On 11th november some centuries of tradition came to an end. How many centuries-ah how many! Estimates vary. The Guardian said 600 years; a government minister 200 years. It was 800 years for those who trace the power of the Lords to the year when his barons forced King John to sign the Magna Carta in 1215. It was 300, according to constitutional experts who saw the “Glorious Revolution” of 1688 as the beginning of the compromise between inherited and secular power which is now drawing to a close. More realistically, it was just 88 years since the Parliament Act of 1911 gave the elected Commons decisive supremacy and permitted the Lords the right only to delay legislation. In its preamble, that act described itself as a temporary measure. It foresaw “a Second Chamber constituted on a popular instead of a hereditary basis.” Since then the hereditary Lords have clung on with varying degrees of honour and dishonour, but without legitimacy.

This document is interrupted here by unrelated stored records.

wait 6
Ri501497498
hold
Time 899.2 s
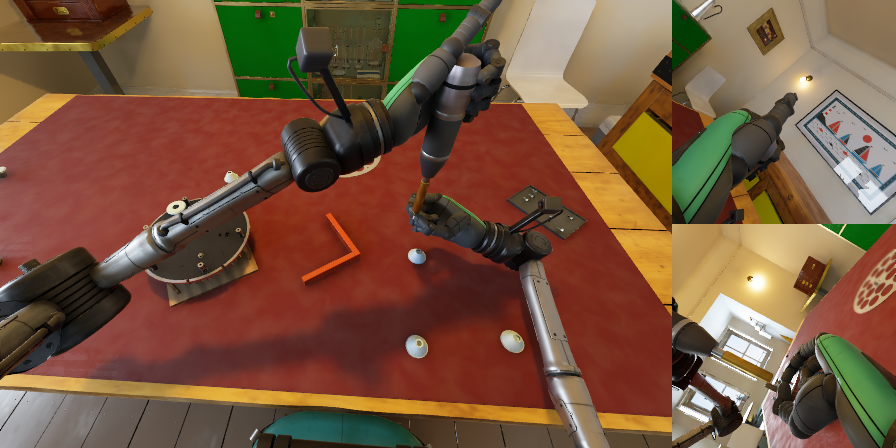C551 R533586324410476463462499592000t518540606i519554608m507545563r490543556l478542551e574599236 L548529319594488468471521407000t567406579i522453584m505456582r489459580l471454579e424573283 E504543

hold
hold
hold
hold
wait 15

Now they have gone. But it has not been done in a decent and honourable way. When an old member of the family dies it is important to give them a good funeral. This is not simply a matter of what they may or may not deserve. The living need to bury the dead. To put them behind us demands saluting the life they led. It is even more important to mark the departure of an old predecessor with all due ceremony if you have committed euthanasia. You must share, explain and take responsibility for this act, or the victim will haunt you thereafter.
The spirit of the Lords lingers on. Their worst aspects-unfairness, privilege, centralisation, lack of democracy -continue still, despite the fact that no one any longer will have the right by birth to sit in the legislature and use its subsidised facilities. While the best aspects of the hereditaries-their eccentricity, independence, rootedness and authority-have been diminished by the manner of their dismissal. Britain remains a long way from enjoying a second chamber based on the popular consent foreseen in 1911. Instead we have another variation on the theme of a temporary House of Lords. This time it is composed, in the main, of so-called “life peers.” Mostly, these were pensioned-off politicians given the title of Lord for the rest of their lifetime. The first time I went to have tea there, ten years ago, I thought I had crossed the Styx, as the frail and shrunken forms of half-famous figures I thought of as long dead tottered past, like ghosts.